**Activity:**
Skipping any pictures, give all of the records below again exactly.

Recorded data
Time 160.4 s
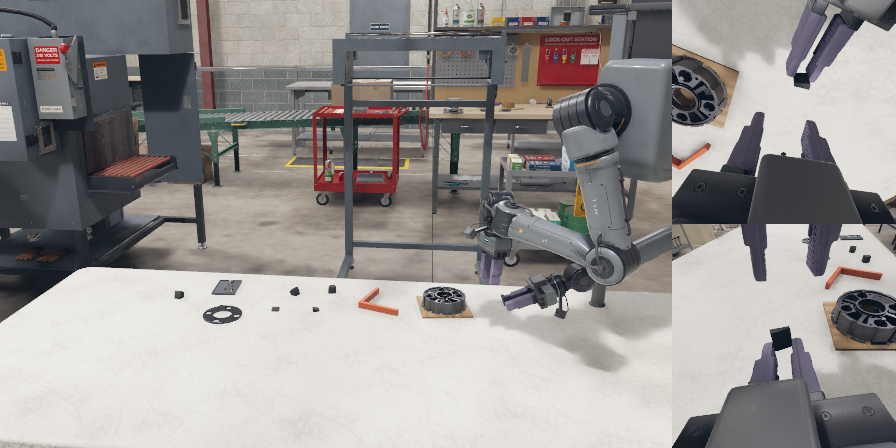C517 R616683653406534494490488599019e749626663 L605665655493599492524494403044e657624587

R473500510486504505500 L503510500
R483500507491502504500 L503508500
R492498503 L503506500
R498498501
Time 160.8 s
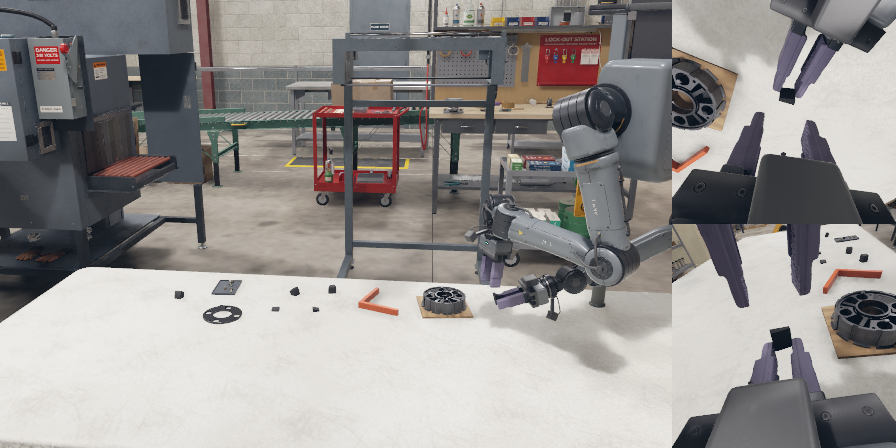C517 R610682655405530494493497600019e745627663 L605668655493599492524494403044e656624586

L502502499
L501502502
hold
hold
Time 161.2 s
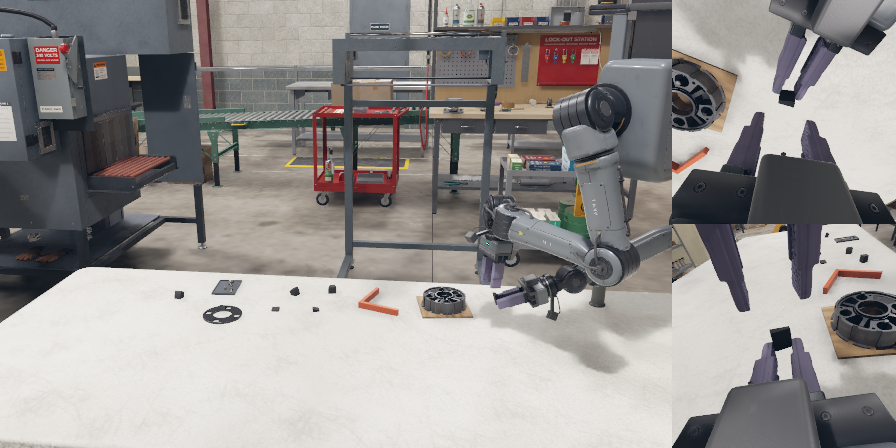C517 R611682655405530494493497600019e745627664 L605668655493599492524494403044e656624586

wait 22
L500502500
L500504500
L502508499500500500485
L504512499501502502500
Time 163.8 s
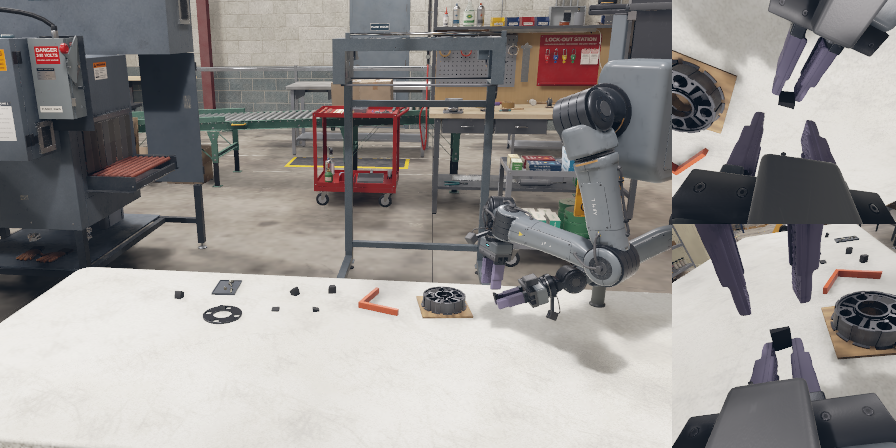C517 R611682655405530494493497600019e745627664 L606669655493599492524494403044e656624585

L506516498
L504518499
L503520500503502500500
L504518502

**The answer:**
Time 160.4 s
C517 R616683653406534494490488599019e749626663 L605665655493599492524494403044e657624587

R473500510486504505500 L503510500
R483500507491502504500 L503508500
R492498503 L503506500
R498498501
Time 160.8 s
C517 R610682655405530494493497600019e745627663 L605668655493599492524494403044e656624586

L502502499
L501502502
hold
hold
Time 161.2 s
C517 R611682655405530494493497600019e745627664 L605668655493599492524494403044e656624586

wait 22
L500502500
L500504500
L502508499500500500485
L504512499501502502500
Time 163.8 s
C517 R611682655405530494493497600019e745627664 L606669655493599492524494403044e656624585

L506516498
L504518499
L503520500503502500500
L504518502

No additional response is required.